“为什么我的分成只有十两银子?”
周慕安将帐本推回去后,周围的空气仿佛凝固了。
他那双深邃的眼睛平静得像一潭死水,却带着一种不容忽视的压迫感,静静地等待着柳月兰的解释。
站在一旁的李沫蓁不安地揪着自己的裙角,指尖微微发白。
她虽然话多,但此刻却觉得喉咙像是被什么东西堵住了。
她太了解周慕安了,他不在意钱,但在意“错”与“对”。
而现在,这笔账单明显是“错”的。
柳月兰脸上的表情僵了一下,随即冷笑一声,她并没有立刻回答,而是将帐本随手扔在桌上,发出“啪”的一声脆响。
她挑起眉毛,眼神中带着一丝不耐与轻蔑。
“算错?慕安,你是不是忘了这酒楼谁在管账?我能算错,是因为这十五两我得替你填补那些不必要的开销。你对食材的要求太高,那些昂贵的鲜货,你以为是天上掉下来的?”
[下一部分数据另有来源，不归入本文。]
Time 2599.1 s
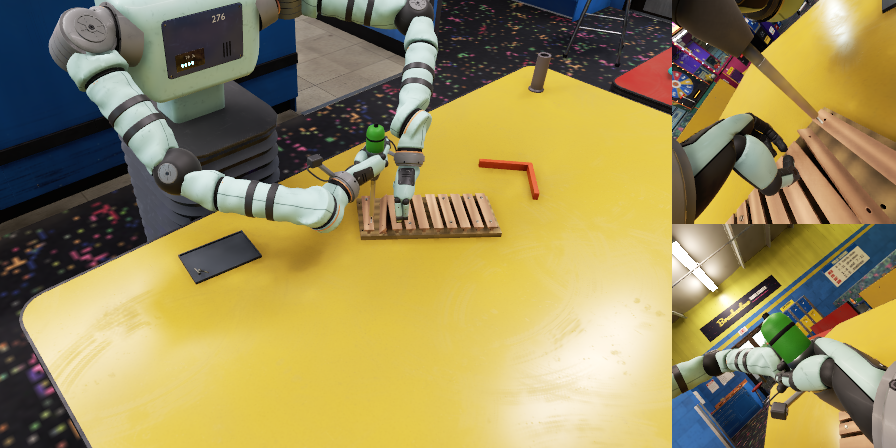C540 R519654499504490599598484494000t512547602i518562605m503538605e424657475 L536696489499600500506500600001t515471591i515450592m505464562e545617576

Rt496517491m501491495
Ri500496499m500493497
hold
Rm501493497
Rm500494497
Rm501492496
李沫蓁听到这里,忍不住小声地嘟囔了一句:“可是那些食材确实让客人都夸奖……”
她的声音很轻,像是在自言自语,却在寂静的房间里显得格外清晰。
柳月兰猛地转头看向李沫蓁,眼神凌厉,像是在看一个碍事的物件。
李沫蓁被这目光吓得缩了缩脖子,下意识地往周慕安的身后退了半步,像只受惊的小动物,却又不自觉地用衣袖轻轻碰了碰周慕安的长衫,试图寻找一点安全感。
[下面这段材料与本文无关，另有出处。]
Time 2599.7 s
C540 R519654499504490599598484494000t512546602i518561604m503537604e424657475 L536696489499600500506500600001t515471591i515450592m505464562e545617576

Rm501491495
周慕安感觉到了身后那轻微的触碰。他没有回头,但眉心微不可察地皱了一下。
他对食材的坚持是底线,而现在,柳月兰将这件事与分成挂钩,且在无意中将沫蓁卷入其中。
他缓缓转过身,挡在了李沫蓁与柳月兰之间。
他的身形修长挺拔,宽挺的肩膀将李沫蓁完全遮掩在自己的阴影之下。
他低头看向柳月兰,语气依然平稳,却冷了几分。
“开销该在帐目上列明,而不是直接在分成里扣除。这不是食材的问题,是管理的问题。”
李沫蓁在周慕安的背后偷偷探出半个脑袋,看着柳月兰涨红的脸,心里虽然有些害怕,但更多的是一种小小的、酸涩的安慰。
她轻轻地在周慕安的后腰处揪了一下,像是提醒他不要把对方的气氛搞得太僵。
柳承德在旁边发出了一声轻笑,他悠闲地靠在柱子边,指尖把玩着一串念珠,语气轻松得像是在聊明天的天气。
“慕安啊,你也太死板了。酒楼最近开销大,食材涨价,人工要涨,还有那些不小心损耗掉的,算下来,只能分这么多。你既是主厨,也该体谅体谅家里的难处。”
周慕安看着柳承德那副模样,眼神微微沉了沉。
他知道柳承德在混水摸鱼,也知道这笔账根本对不上,但此时此刻,他不想在众人面前为了十五两银子争得面红耳赤。
他沉默地收回帐本,没有再说一个字。
李沫蓁站在他身后,心里急得像有只兔子在跳,她想帮他说点什么,却在看到周慕安那平静得近乎冷漠的侧脸时,悄悄地闭上了嘴。
直到回到家,屋内的灯火昏黄,周围陷入了一种令人窒息的静谧。
周慕安换下长衫,洗净了手上的油烟气,才转身看向坐在窗边的柳月兰。
“你知道我的分成少了?”
他的声音很轻,没有质问的强度,但每一字都像是一颗落在冰面上的石子,冷冽而清晰。